Türkiye’de hükümetler değişir fakat dertler değişmezdi.

Ak parti iktidarları ile Türkiye yeniden kuruldu.

Türkiye’de yirmi sene önce var olan dertlerle bugün konuşulan sıkıntılar asla mukayese edilemez.

Bu sıçrama mükemmel bir siyasi organizasyonla kalkınma ve büyüme politikaları ile entegre edilerek yıllardır ihmal edilen Türkiye’nin alt yapısı % 90 oranında tamamlanarak devlet içinde bulunduğu köhnelikten çıkarılmış oldu.

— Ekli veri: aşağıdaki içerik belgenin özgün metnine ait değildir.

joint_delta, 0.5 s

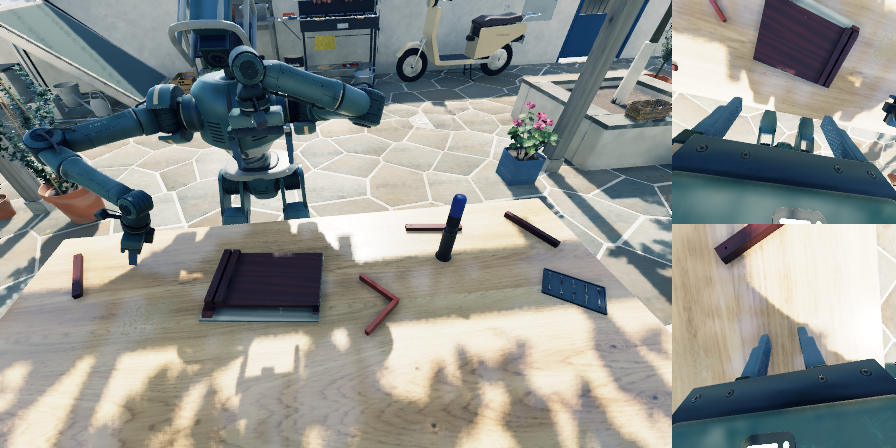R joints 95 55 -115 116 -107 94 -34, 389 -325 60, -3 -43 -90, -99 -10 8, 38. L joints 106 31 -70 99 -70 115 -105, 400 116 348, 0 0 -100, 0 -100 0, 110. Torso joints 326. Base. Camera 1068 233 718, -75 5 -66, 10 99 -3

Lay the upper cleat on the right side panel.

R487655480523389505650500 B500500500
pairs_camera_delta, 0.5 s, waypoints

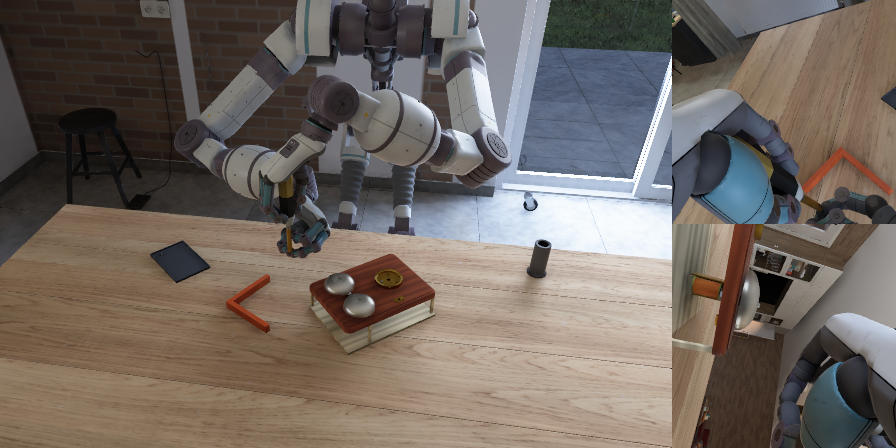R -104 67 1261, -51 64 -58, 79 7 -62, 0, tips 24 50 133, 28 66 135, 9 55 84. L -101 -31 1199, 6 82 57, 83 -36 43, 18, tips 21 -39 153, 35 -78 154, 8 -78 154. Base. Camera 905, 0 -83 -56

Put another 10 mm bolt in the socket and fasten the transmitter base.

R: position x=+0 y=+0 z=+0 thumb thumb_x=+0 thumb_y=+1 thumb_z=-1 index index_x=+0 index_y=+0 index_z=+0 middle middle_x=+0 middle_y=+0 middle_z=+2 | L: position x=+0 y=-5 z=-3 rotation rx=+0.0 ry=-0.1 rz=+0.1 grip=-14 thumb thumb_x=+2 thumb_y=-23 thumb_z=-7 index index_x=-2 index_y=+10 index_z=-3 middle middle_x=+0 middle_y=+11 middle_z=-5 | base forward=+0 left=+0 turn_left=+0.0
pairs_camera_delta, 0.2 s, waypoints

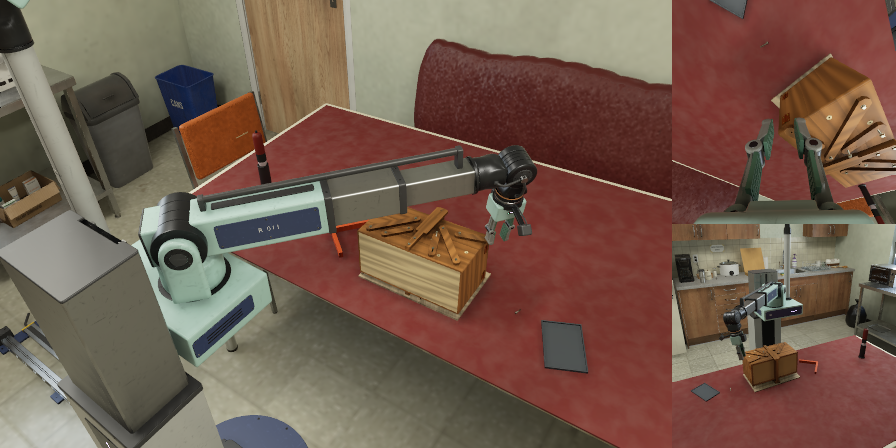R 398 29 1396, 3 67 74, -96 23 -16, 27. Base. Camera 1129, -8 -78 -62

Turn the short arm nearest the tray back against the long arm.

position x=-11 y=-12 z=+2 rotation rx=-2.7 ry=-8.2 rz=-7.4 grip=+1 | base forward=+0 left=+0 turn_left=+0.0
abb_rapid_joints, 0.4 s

En önemli husus kurulmakta olan yeni dünya düzeninde Anadolu’da kendi silâhlarımızı üretmeden yaşama ihtimalimizin kalmadığı bir raddede Savunma Sanayi Başkanlığı’nca üretilen yerli silâhlarla savunmamızı kendi öz asker ve öz silâhlarımızla  sağlam, düşük maliyetli, sürekli ve kalıcı bir şekilde üretir  duruma geldik.

Dünyada motor yapan üçüncü medeniyet Türkiye oldu.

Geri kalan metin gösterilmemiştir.